By William Schomberg
LONDON (Reuters) – The Bank of England is expected to show on Thursday that interest rates are back on hold while it waits for signs of turnarounds in the slowing global economy and fading British wage growth.
Governor Mark Carney has made it clear over the past two weeks that the BoE will not join a recent round of action by other central banks, such as the U.S. Federal Reserve’s first rate hike since 2007 and the Bank of Japan’s move into negative borrowing costs.
Investors will take their cue for how long the BoE is likely to remain on the sidelines from the Bank’s latest economic forecasts, which it is due to publish at 1200 GMT, alongside its expected decision to keep rates on hold again. Carney will give a news conference at 1230 GMT.
Last year the BoE seemed to be preparing the ground for its first interest rate hike since 2007, after years of record-low 0.5 percent borrowing costs in the wake of the financial crisis.
But that was before financial markets went into their latest tailspin over China’s slowing economy, oil prices plunged again and a recovery in pay in Britain fizzled out.
“It’s quite striking how much has changed (since) the November inflation report,” said David Tinsley, economist at UBS. “(Policymakers) are going to find it quite hard to have a clear steer on where their new projections are going to lie relative to their November ones.”
Further complicating the outlook, Prime Minister David Cameron is expected to call a referendum on Britain’s place in the European Union in the coming months, which will unsettle investors and add to reasons for the BoE to sit tight.
As a result, the Bank is expected to sound cautious on Thursday. It is likely to say Britain’s near-zero inflation will inch up even more slowly this year than it forecast in its last Inflation Report just three months ago.
Then, it said inflation would remain under 1 percent until the middle of this year. On Wednesday, the National Institute of Economic and Social Research, a think-tank, said consumer prices would only rise 0.3 percent this year.
If the BoE predicts an inflation rate that low for 2016 and cuts its growth forecast for Britain’s economy this year, investors might add to their bets that interest rates will not rise for yet another two years.
Financial markets were recently pricing in a slim chance of a cut in borrowing costs this year.
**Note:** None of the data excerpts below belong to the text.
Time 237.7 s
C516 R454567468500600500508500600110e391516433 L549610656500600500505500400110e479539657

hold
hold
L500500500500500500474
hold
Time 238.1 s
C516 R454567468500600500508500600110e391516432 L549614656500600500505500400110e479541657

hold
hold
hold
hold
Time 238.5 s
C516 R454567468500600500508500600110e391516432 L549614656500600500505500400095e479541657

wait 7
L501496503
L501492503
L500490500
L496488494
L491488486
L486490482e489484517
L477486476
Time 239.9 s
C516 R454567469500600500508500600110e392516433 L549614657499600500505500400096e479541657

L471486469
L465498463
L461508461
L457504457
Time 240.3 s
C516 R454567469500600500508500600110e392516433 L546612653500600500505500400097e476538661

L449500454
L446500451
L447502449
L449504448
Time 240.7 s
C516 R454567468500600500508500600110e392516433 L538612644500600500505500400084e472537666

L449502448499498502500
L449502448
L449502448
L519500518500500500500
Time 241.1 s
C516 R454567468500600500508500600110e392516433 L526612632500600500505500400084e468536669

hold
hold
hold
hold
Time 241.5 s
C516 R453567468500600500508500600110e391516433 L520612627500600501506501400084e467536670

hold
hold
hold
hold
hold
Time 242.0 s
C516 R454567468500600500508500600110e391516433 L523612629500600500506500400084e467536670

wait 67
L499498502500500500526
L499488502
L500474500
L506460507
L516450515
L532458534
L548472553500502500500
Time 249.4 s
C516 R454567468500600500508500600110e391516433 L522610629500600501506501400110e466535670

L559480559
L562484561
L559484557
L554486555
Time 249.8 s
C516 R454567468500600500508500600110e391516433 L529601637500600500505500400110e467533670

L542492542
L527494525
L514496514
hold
But some economists expect that the Bank will also increase its expectations for inflation in two and three years’ time to above its 2 percent target. That would act as a signal that it believes markets are too pessimistic about the chance of a pick-up in growth and inflation.
Carney said last week he expected solid growth among the world’s rich economies even if emerging nations were slowing, and surveys published this week suggested Britain had a better-than-expected start to the year.
Economists polled by Reuters expect the Bank to raise interest rates in November this year.